In summer, J.J. said, he blasted the air-conditioning in his trailer. In fall there were a couple weeks of reprieve. Then he started blasting the heat. Before coming to Iraq, he had imagined all deserts were like those he’d seen in pictures and in movies, with the rolling orange sand dunes, the bright blue skies, the naked sun, the dry heat. Lizards. Tortoises. Camels.
Well, there were no sand dunes in the Sunni triangle. Even in summer the sky was never blue, but a smoky dirty gray that all but obscured the sun. And there was no wildlife unless you counted the packs of feral dogs and the occasional sad stray donkey.
“Worst desert ever!” he sang.
Ahead, the taillights suddenly loomed closer, meaning the truck had slowed … no, stopped. Stopped! I sat up in my seat and reached for my camera with one hand and a notepad with the other.
On the radio, voices conferred quietly but urgently, and from the dialectic J.J. decoded a drama unfolding at the front of the convoy. Spotting what appeared to be an improvised explosive device in a pile of debris, but what could be anything really, McC had called a halt, believing it safer to idle on the highway than to tempt fate and that pile of debris.
Apparently there were explosive ordnance disposal teams on the road tonight; McC had pleaded for a speedy consultation.
And so we idled. I imagined the 1052nd troopers in their swaying rigs, drivers blinking into the inky night, gunners chewing their lips and pointing M-16s at figments of their imaginations. I imagined the gun-truck crews in their crab-like armored Humvees, .50-cal. gunners swiveling in their mounts like clockwork, probing horizons that glowed green in their thermal sights.
I imagined the other KBR mailmen, all but naked in their unarmored rigs, their minds clinging to the those reassuring six figures, the values of their contracts, lips moving just barely as they told themselves, silently, over and over again, that it was worth it, it was worth it.
Both terrified and bored, with little motion to mark the passage of time, I completely lost track.

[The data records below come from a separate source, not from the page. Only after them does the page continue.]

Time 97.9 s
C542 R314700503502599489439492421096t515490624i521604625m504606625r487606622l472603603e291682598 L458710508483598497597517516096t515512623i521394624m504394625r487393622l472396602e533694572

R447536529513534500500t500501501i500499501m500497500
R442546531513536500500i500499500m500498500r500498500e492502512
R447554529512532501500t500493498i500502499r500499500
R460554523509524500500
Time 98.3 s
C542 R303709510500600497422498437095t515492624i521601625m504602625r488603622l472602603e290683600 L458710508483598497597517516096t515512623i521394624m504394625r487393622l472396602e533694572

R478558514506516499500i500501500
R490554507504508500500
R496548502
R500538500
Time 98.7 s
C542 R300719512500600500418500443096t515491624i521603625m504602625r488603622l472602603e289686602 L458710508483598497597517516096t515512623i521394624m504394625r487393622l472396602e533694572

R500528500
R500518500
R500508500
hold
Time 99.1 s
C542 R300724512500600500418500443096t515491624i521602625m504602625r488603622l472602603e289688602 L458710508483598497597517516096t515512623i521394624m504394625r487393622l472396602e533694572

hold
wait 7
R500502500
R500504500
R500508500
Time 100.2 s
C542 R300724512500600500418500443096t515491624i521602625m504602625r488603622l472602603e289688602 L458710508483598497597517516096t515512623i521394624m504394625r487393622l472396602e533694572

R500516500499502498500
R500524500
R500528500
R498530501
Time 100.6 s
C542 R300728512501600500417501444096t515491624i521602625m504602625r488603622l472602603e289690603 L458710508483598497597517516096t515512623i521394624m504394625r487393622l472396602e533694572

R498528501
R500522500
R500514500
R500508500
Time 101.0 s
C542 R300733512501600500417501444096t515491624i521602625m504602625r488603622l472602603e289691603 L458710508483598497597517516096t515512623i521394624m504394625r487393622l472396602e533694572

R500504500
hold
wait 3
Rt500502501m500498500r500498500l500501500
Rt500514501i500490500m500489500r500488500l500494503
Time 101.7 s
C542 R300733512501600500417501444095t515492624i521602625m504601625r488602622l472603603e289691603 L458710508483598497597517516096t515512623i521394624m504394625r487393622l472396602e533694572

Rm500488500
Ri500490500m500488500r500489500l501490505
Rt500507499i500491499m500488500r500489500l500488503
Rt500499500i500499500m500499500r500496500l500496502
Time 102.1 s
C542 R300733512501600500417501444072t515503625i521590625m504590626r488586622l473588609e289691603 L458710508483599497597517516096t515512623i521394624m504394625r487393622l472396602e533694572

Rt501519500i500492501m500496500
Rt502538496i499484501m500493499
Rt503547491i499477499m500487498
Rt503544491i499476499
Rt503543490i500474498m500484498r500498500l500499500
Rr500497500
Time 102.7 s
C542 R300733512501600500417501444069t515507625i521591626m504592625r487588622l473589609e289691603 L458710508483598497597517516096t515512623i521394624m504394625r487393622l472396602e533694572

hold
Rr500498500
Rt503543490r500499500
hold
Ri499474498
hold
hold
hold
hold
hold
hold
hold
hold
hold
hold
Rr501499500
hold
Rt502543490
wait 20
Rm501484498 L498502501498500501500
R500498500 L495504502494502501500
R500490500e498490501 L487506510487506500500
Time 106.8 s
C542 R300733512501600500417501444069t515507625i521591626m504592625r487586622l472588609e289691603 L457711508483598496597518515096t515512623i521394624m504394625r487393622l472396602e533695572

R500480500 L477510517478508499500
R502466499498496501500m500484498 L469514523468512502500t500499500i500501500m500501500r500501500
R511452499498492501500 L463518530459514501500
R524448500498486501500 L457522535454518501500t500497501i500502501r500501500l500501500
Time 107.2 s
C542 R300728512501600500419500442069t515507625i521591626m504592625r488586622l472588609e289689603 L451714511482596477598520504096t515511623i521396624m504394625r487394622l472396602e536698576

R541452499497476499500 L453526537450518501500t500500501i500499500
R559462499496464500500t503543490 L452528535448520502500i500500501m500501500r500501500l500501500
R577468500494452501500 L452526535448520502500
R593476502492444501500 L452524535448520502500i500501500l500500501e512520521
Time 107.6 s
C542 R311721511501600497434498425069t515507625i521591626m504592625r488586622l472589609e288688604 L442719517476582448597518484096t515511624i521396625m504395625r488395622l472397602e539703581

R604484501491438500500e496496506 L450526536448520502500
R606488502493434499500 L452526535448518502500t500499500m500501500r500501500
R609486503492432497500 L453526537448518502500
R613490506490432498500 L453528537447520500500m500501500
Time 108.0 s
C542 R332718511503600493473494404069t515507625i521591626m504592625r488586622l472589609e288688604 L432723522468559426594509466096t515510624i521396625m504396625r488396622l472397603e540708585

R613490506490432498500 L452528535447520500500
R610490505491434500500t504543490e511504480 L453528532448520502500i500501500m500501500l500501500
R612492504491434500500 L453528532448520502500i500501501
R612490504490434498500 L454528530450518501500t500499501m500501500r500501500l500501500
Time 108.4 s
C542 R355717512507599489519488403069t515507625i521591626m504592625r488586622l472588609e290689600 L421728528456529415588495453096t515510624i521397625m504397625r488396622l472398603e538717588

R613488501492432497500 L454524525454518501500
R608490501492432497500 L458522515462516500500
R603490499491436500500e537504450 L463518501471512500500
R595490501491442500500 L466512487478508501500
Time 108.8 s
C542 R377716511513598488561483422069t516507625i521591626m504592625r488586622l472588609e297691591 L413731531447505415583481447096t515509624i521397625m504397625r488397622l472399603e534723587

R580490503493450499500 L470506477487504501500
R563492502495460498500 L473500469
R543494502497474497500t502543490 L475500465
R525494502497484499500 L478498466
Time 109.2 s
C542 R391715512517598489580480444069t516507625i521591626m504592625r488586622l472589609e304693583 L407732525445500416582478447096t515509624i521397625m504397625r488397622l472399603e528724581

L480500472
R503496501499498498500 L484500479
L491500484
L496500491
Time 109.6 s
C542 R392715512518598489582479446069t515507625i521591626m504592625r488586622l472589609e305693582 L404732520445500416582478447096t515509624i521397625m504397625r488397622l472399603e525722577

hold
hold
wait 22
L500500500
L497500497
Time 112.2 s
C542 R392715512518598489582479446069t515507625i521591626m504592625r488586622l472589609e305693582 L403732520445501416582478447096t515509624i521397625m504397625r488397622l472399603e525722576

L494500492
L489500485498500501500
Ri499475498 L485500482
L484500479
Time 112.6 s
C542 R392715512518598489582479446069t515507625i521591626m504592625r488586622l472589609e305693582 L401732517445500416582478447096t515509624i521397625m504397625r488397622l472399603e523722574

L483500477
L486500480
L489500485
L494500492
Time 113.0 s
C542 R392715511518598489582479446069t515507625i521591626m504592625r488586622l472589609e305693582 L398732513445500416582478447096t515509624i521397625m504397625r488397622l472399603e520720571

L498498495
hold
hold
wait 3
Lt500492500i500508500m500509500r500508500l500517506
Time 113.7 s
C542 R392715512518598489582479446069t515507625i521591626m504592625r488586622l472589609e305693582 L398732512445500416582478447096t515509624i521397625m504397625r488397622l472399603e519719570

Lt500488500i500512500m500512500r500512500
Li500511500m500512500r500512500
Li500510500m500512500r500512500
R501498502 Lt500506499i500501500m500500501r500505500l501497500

And when the EOD team raced past in their insectoid mine-clearing vehicles and antennae-trailing Humvee escorts, it could’ve been five minutes or an hour later.
In moments the EOD team had x-rayed the 1052nd’s suspected IED and declared it mere garbage: don’t get your panties in a bunch, we’re important people, so please don’t call us again unless it’s an emergency, a real emergency.
In fits and starts, like the denouement to the most poorly-written, awkwardly-blocked farce in the history of tragicomedy, our convoy pulled back onto the road and continued towards Tikrit.
“The 1052nd will drive right through an ambush without firing a shot,” J.J. said when we were back up to cruising speed. “But a pile of garbage? They’ll call EOD and just sit out here for an hour like a fucking shooting gallery at the Iraqi state fair.”